Tuesday, April 14, 2009

Hak Pilih Warga Dilanggar secara Masif


Ketua Komnas HAM: Terjadi Pengabaian Hak Politik Warga Negara
Pemilu 2009 diwarnai dengan pelanggaran hak pilih warga secara masif. Banyak warga yang tidak dapat menggunakan hak pilihnya karena namanya tidak terdaftar dalam daftar pemilih tetap.

”Persoalan DPT (daftar pemilih tetap) masif. Terjadi hampir di semua provinsi, kabupaten, dan kota,” ujar Wakil Sekretaris Jenderal Komite Independen Pemantau Pemilu (KIPP) Jojo Rohi, Kamis (9/4),

KIPP mengerahkan sekitar 10.000 relawan di 33 provinsi. Kesimpulan serupa ditemukan Jaringan Pendidikan Pemilih untuk Rakyat (JPPR) yang melakukan pemantauan di 100 tempat pemungutan suara (TPS) yang tersebar di Indonesia dan Lembaga Sinergi Masyarakat untuk Demokrasi Indonesia (Sigma) yang memantau lebih kurang 98 TPS di wilayah DKI Jakarta, Bekasi, Depok, dan Bogor.

Koordinator Nasional JPPR Daniel Suchron menjelaskan, sebesar 40 persen persoalan Pemilu 2009 berkisar pada masalah DPT.

Koordinator Divisi Kepemiluan Sigma Said Salahudin menunjuk rendahnya partisipasi di TPS 24 dan 25 yang terletak di Kompleks DPR/MPR Rawajati, Kalibata. Jumlah DPT pada TPS 24 sebanyak 455 orang, Namun, yang menggunakan hak pilih hanya 18 orang, termasuk saksi dan petugas Kelompok Penyelenggara Pemungutan Suara (KPPS). Dari jumlah tersebut, hanya 15 suara yang sah. ”Ini menyedihkan. Tingkat partisipasi anggota DPR dan keluarganya sangat rendah,” ujarnya.

Hilangnya hak pilih warga secara masif ini mengakibatkan persoalan dalam hal legitimasi. Masykurudin Hafidz dari JPPR mengungkapkan, calon anggota legislatif terpilih nantinya bukanlah calon yang dipilih oleh mayoritas rakyat. Hal ini dapat dibaca sebagai tidak berjalannya demokrasi yang sebenarnya.

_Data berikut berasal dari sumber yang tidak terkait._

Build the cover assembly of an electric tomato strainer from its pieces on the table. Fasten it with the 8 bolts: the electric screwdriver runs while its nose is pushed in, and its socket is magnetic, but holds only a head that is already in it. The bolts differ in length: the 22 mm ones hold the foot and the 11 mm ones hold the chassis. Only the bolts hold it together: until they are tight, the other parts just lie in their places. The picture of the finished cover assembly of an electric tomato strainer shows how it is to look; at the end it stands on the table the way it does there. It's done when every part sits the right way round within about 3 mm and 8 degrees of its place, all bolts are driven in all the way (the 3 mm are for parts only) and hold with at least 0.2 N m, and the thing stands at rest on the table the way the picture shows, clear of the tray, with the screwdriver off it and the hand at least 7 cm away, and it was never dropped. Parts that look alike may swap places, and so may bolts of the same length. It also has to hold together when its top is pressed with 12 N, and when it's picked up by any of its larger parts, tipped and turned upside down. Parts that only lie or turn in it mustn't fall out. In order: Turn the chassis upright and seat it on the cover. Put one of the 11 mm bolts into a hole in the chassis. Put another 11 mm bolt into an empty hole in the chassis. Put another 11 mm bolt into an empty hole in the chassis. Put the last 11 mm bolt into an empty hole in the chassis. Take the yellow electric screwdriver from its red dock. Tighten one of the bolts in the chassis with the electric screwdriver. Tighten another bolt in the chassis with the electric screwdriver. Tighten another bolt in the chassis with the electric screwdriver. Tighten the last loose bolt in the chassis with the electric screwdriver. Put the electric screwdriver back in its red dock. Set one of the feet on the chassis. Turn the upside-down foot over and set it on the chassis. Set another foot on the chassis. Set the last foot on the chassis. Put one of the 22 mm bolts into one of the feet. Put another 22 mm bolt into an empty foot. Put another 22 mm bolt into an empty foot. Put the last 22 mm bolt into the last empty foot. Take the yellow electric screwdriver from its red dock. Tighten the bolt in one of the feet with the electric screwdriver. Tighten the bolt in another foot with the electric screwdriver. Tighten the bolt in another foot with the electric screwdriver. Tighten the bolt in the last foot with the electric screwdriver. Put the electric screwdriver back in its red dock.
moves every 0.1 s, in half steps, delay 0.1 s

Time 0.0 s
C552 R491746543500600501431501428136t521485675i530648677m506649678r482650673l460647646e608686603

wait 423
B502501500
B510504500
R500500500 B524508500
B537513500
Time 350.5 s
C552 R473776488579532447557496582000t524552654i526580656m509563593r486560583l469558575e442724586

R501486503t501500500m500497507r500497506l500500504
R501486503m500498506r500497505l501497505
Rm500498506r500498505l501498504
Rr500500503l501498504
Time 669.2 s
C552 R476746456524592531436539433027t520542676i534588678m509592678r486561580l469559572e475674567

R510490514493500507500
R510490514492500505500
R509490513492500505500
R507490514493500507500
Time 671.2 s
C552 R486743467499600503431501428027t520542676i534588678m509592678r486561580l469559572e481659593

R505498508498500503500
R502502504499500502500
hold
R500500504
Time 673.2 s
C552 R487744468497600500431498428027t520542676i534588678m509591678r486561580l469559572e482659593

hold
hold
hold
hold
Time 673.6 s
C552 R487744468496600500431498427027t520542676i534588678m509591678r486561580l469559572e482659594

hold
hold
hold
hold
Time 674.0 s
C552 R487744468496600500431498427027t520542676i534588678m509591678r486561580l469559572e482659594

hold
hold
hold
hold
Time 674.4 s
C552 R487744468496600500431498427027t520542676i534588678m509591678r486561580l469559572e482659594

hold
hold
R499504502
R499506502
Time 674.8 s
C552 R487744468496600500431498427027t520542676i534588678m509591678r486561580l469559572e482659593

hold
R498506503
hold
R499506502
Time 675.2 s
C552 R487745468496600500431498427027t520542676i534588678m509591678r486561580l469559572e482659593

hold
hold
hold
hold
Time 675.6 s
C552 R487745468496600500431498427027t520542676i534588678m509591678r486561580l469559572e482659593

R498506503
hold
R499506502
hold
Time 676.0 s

Sementara itu, Jojo Roi dari KIPP berencana mengajukan gugatan class action terkait banyaknya warga terlanggar hak pilihnya. ”Kesalahan ini memang bersifat administratif dan teknis, tetapi dapat bergeser menjadi persoalan substantif ketika bersangkut paut dengan hak konstitutif,” ujar Jojo.

Mendagri mengelak
Kemarin, Kepala Polri Jenderal (Pol) Bambang Hendarso dan Menteri Dalam Negeri Mardiyanto, yang meninjau bersama di sejumlah TPS, menerima banyak laporan dari warga.

Di jajaran 13 TPS Perumahan Kelapa Gading Permai, beberapa anggota KPPS mengatakan bahwa banyak warga yang kehilangan hak pilihnya pada Pemilu 2009 ini. Mereka menyesalkan kacaunya data pemilih.

Seorang warga berteriak-teriak karena kesal tak mendapati namanya dalam DPT. Dia kecewa karena sudah datang ke TPS, tetapi tidak bisa memberikan suara. Padahal, pada Pemilu 2004 dan pilkada namanya tercatat.

Mardiyanto mengelak menjawab masalah DPT. ”Hal ini adalah kewenangan KPU,” kilahnya.

Ketua Dewan Pembina Dewan Pimpinan Pusat Partai Gerakan Indonesia Raya Prabowo Subianto prihatin dan sangat menyayangkan besarnya jumlah calon pemilih yang tidak terdaftar dalam DPT. ”Banyak dari mereka tidak dapat memberikan suara dalam proses pemilu legislatif kali ini,” kata Prabowo di TPS 45 di kawasan Kemang V, Jakarta.

Dihubungi terpisah, Ketua Komisi Nasional HAM Ifdhal Kasim menyesalkan hilangnya hak warga negara untuk memilih. ”Itu adalah satu bentuk pelanggaran terhadap hak politik warga negara. Dan itu tidak bisa sekadar dikatakan sebagai persoalan administratif saja,” kata Ifdhal.

Ifdhal yang ketika dihubungi berada di Aceh mengatakan, hilangnya hak warga negara untuk memilih terjadi di banyak tempat. Hilangnya hak fundamental warga negara itu dilihatnya sebagai pengabaian atas hak warga.

Untuk itu, tuturnya, warga yang kehilangan hak memilih karena tidak tercantum dalam DPT dapat mengajukan upaya hukum, seperti class action. Gugatan hukum seperti itu, lanjut Ifdhal, menjadi penting, terutama untuk membenahi pemilu. ”Agar Komisi Pemilihan Umum dan Menteri Dalam Negeri tidak bisa lagi berkilah bahwa persoalan itu adalah dampak dari buruknya administrasi,” kata Ifdhal Kasim.